Solotaroff met Lucas and Leonard thanks to Jennifer Smith, a television producer who works at P.A.S.T.  Smith first realized the scope of the problem while running “Gridiron Greats,” a different organization for retired players affiliated with football legends Mike Ditka and Gale Sayers.

“You meet all these players who are too young to have dementia and Alzheimers and yet that’s how they are,” Smith told TheWrap. “Two years into working with Ditka’s group I started thinking about concussions.”

Shortly after they met, Smith began introducing Solotaroff to some of the players who came into P.A.S.T. Some were resistant to telling their story, but Smith said most of the players understand “that pay-it-forward concept.”

“What helps them helps the broader populace,” Smith said. “There are a lot of guys living in the shadows, and this gives them a sense of self worth.”

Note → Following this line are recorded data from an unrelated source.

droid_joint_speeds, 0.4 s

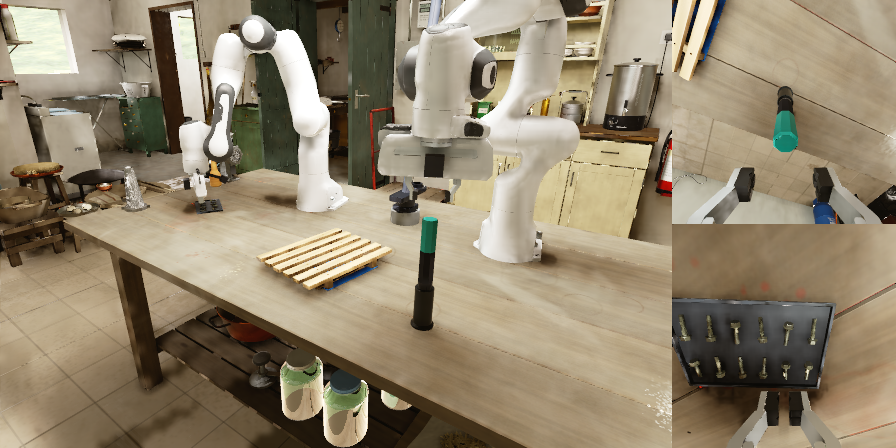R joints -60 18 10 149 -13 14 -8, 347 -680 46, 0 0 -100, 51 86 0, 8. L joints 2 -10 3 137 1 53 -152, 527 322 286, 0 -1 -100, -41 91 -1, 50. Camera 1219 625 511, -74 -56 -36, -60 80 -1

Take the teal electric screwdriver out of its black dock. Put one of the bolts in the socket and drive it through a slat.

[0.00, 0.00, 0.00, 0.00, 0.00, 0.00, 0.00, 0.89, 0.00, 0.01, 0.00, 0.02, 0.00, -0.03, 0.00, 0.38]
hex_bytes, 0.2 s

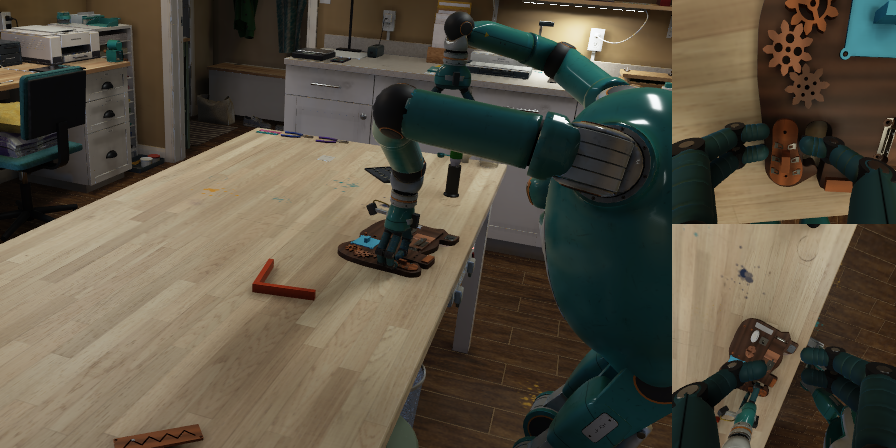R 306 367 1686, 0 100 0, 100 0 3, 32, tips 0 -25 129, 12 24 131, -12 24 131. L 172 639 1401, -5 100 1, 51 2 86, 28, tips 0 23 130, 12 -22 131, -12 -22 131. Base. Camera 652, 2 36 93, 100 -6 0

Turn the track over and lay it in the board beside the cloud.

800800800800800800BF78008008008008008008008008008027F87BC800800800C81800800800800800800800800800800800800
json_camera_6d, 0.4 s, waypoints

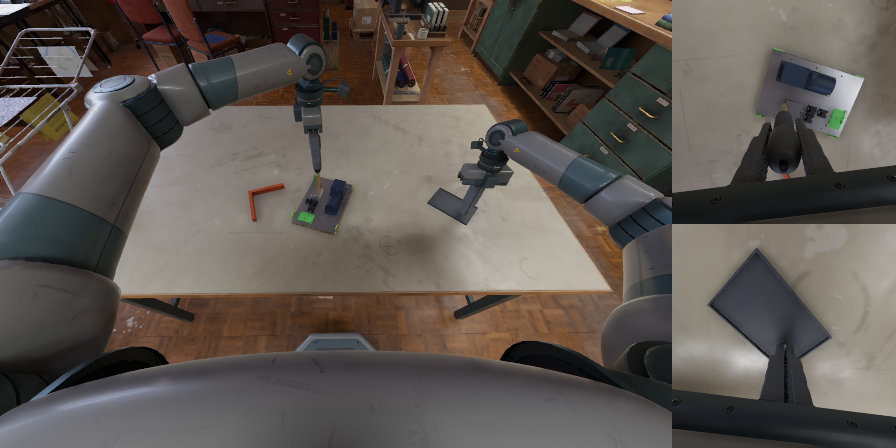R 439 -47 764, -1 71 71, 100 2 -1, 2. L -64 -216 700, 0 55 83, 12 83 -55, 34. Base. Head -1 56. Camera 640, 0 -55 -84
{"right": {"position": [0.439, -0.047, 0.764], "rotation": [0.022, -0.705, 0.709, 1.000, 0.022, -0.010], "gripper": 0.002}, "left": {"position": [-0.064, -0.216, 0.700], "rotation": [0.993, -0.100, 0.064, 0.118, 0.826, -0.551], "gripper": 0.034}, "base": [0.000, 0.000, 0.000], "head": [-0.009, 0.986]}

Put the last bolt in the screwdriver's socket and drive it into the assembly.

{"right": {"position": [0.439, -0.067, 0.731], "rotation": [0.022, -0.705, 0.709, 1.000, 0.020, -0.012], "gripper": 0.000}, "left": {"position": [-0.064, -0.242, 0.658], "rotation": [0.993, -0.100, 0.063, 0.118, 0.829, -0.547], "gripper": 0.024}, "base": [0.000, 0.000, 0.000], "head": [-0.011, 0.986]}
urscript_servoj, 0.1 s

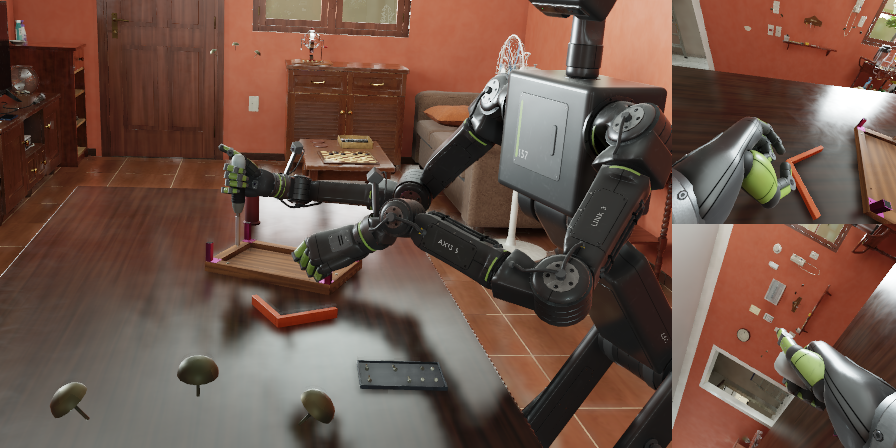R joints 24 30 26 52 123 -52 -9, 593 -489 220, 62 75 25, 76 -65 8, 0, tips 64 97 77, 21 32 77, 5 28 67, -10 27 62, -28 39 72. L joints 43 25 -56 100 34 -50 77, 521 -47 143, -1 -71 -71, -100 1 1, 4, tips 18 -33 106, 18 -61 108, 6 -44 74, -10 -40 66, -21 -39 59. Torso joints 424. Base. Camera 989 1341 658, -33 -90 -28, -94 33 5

It was not long after Smith’s own realization that GQ published one of the first articles that put a human face on the lasting effects of traumatic brain injuries, a 2009 piece titled “Game Brain.”

Conde Nast Entertainment chief Dawn Ostroff and her team find some series within magazines like GQ and Vanity Fair, but often times the series reflect the spirit of a particular publication rather than a story lifted straight from the magazines.

Solotaroff’s idea was a perfect fit for the GQ’s nascent digital network.

“It’s a project we feel so proud of and is so close to our hearts for many reasons,” Conde Nast Entertainment chief Dawn Ostroff told TheWrap. “It’s a difficult show to sit down for and see the after effects. When we first heard about it and started to see some of the footage, we were devastated.”

All of those involved in the series believe the NFL must do more to prevent these injuries in the future, and to help those already suffering.

“The NFL has been put on notice; they need to do something,” Solotaroff said. “We’re already seeing a drop-off in youth football.”

But “Casualties of the Gridiron” is not a castigation of the league, or a “drive-by” as he put it. Instead, it documents the human toll and the medical assistance that some hope will turn the page in this endemic.

“This is really a window into the lives of guys who have been horribly damaged by playing football,” Solotaroff said. “I was interested in the idea that there is hope; there is medicine. The science of the brain is the last frontier of human biology.”